La cour infirme en conséquence le jugement entrepris en ce qu’il a débouté M. X de ces chefs de demandes.
4°- Sur les frais irrépétibles et dépens :
Les dispositions du jugement déféré relatives aux frais irrépétibles et dépens, qui n’ont fait l’objet d’aucune critique, seront confirmées.

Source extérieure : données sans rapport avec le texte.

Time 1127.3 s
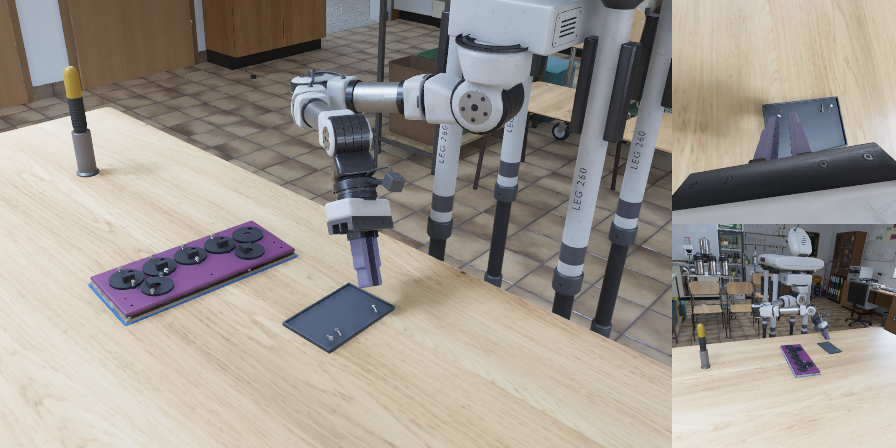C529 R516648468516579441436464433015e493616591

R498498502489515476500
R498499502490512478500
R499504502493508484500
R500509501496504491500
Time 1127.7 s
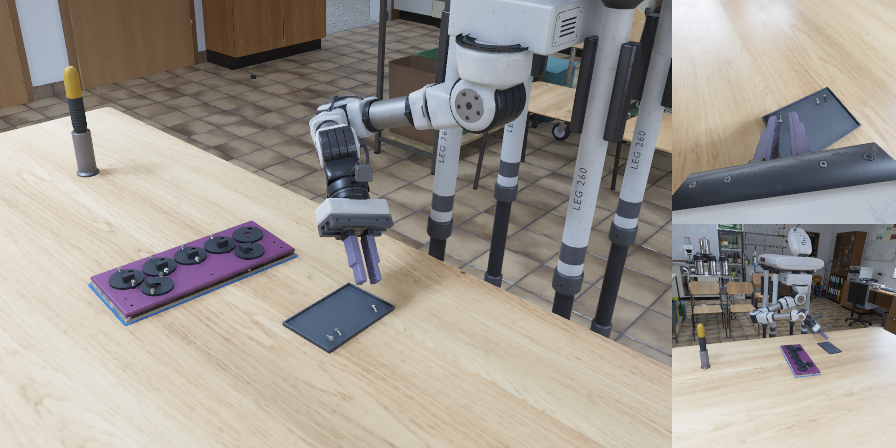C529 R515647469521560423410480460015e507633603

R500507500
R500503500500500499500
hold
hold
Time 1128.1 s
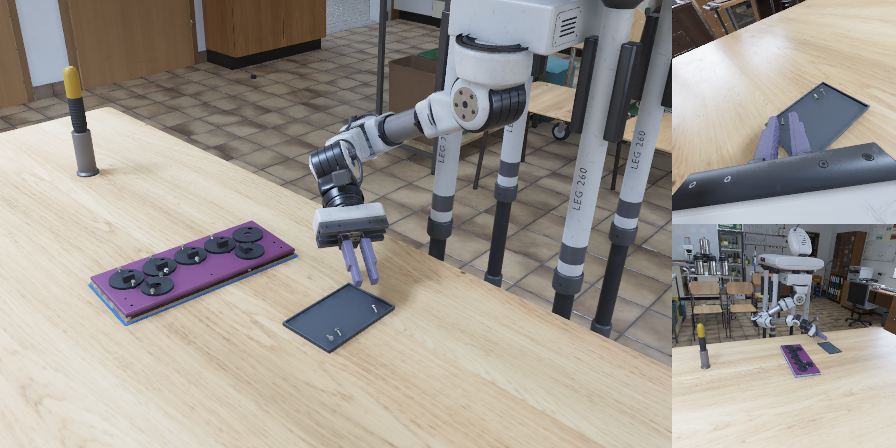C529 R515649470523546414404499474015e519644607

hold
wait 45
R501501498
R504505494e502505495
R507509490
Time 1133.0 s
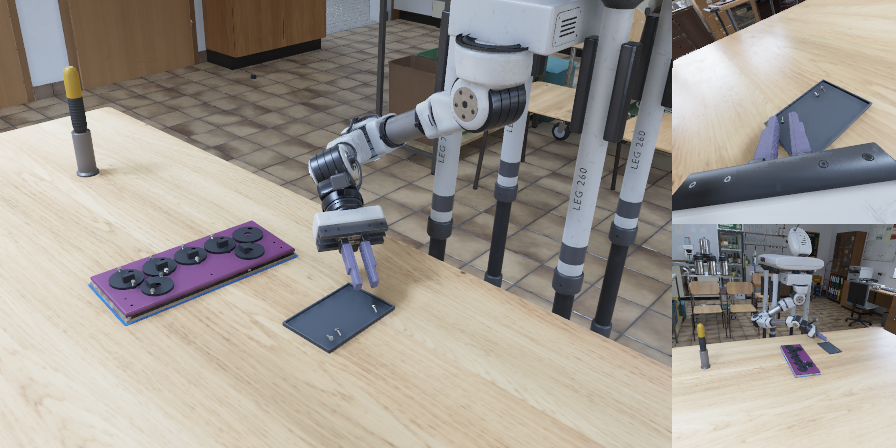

L’association LE CAP, partie qui succombe au sens de l’article 696 du code de procédure civile, sera déboutée de sa demande en indemnisation de ses frais irrépétibles et condamnée à payer à M. X la somme de 1.200 euros sur le fondement des dispositions de l’article 700 du code précité et ce, en sus de la charge des entiers dépens d’appel.
PAR CES MOTIFS,
La Cour, statuant publiquement, par arrêt mis à disposition au greffe, contradictoirement et après en avoir délibéré conformément à la loi,
Confirme le jugement déféré en toutes ses dispositions, sauf en ce qu’il a débouté M. X de ses demandes en paiement de dommages et intérêts pour harcèlement moral et manquement de l’employeur à son obligation de sécurité;
Statuant à nouveau sur ces chefs,
Condamne l’association LE CAP à payer à M. A X la somme globale de 5.000 euros à titre de dommages et intérêts, pour harcèlement moral et manquement de l’employeur à son obligation de sécurité;
Y ajoutant,
Déboute M. X de ses demandes en invalidation de son licenciement pour inaptitude et paiement de dommages et intérêts pour licenciement nul;
Déboute l’association LE CAP de sa demande en indemnisation de ses frais irrépétibles;
Condamne l’association LE CAP à payer à M. A X la somme de 1.200 euros sur le fondement des dispositions de l’article 700 du code de procédure civile;
Condamne l’association LE CAP aux entiers dépens d’appel;
Déboute les parties de toutes autres demandes plus amples ou contraires.
Ainsi fait et prononcé lesdits jour, mois et an.